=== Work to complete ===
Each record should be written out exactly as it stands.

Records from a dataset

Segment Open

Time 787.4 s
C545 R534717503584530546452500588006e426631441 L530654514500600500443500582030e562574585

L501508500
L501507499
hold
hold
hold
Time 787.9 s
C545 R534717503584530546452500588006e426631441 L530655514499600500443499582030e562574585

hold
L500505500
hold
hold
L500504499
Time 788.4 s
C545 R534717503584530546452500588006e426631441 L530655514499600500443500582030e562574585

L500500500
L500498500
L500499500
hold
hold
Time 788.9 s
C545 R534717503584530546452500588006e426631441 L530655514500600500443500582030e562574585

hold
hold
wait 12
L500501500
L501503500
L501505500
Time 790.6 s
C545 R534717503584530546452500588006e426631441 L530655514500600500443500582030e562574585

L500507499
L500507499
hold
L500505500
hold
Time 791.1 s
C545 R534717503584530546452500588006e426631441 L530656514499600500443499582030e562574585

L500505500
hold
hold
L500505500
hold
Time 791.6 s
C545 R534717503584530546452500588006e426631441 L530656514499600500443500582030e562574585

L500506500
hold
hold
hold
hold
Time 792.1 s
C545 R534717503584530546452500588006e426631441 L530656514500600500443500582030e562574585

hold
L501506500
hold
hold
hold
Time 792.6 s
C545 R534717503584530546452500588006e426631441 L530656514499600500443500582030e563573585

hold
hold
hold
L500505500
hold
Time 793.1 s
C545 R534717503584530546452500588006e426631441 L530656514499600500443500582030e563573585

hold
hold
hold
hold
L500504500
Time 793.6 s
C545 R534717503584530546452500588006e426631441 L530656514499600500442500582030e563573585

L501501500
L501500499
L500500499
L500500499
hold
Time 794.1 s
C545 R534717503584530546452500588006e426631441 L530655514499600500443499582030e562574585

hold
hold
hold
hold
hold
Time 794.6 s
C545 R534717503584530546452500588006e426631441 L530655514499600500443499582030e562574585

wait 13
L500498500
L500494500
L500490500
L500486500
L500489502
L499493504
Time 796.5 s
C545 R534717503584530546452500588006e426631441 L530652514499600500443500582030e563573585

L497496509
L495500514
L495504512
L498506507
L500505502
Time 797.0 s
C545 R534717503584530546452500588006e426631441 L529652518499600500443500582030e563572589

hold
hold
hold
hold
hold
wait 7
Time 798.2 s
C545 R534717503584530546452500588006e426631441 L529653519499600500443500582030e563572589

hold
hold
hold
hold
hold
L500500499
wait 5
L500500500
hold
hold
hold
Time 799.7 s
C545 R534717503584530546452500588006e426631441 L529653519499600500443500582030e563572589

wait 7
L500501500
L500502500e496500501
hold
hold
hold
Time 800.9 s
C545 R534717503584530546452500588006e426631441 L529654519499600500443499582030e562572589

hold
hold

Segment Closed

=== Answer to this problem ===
Time 787.4 s
C545 R534717503584530546452500588006e426631441 L530654514500600500443500582030e562574585

L501508500
L501507499
hold
hold
hold
Time 787.9 s
C545 R534717503584530546452500588006e426631441 L530655514499600500443499582030e562574585

hold
L500505500
hold
hold
L500504499
Time 788.4 s
C545 R534717503584530546452500588006e426631441 L530655514499600500443500582030e562574585

L500500500
L500498500
L500499500
hold
hold
Time 788.9 s
C545 R534717503584530546452500588006e426631441 L530655514500600500443500582030e562574585

hold
hold
wait 12
L500501500
L501503500
L501505500
Time 790.6 s
C545 R534717503584530546452500588006e426631441 L530655514500600500443500582030e562574585

L500507499
L500507499
hold
L500505500
hold
Time 791.1 s
C545 R534717503584530546452500588006e426631441 L530656514499600500443499582030e562574585

L500505500
hold
hold
L500505500
hold
Time 791.6 s
C545 R534717503584530546452500588006e426631441 L530656514499600500443500582030e562574585

L500506500
hold
hold
hold
hold
Time 792.1 s
C545 R534717503584530546452500588006e426631441 L530656514500600500443500582030e562574585

hold
L501506500
hold
hold
hold
Time 792.6 s
C545 R534717503584530546452500588006e426631441 L530656514499600500443500582030e563573585

hold
hold
hold
L500505500
hold
Time 793.1 s
C545 R534717503584530546452500588006e426631441 L530656514499600500443500582030e563573585

hold
hold
hold
hold
L500504500
Time 793.6 s
C545 R534717503584530546452500588006e426631441 L530656514499600500442500582030e563573585

L501501500
L501500499
L500500499
L500500499
hold
Time 794.1 s
C545 R534717503584530546452500588006e426631441 L530655514499600500443499582030e562574585

hold
hold
hold
hold
hold
Time 794.6 s
C545 R534717503584530546452500588006e426631441 L530655514499600500443499582030e562574585

wait 13
L500498500
L500494500
L500490500
L500486500
L500489502
L499493504
Time 796.5 s
C545 R534717503584530546452500588006e426631441 L530652514499600500443500582030e563573585

L497496509
L495500514
L495504512
L498506507
L500505502
Time 797.0 s
C545 R534717503584530546452500588006e426631441 L529652518499600500443500582030e563572589

hold
hold
hold
hold
hold
wait 7
Time 798.2 s
C545 R534717503584530546452500588006e426631441 L529653519499600500443500582030e563572589

hold
hold
hold
hold
hold
L500500499
wait 5
L500500500
hold
hold
hold
Time 799.7 s
C545 R534717503584530546452500588006e426631441 L529653519499600500443500582030e563572589

wait 7
L500501500
L500502500e496500501
hold
hold
hold
Time 800.9 s
C545 R534717503584530546452500588006e426631441 L529654519499600500443499582030e562572589

hold
hold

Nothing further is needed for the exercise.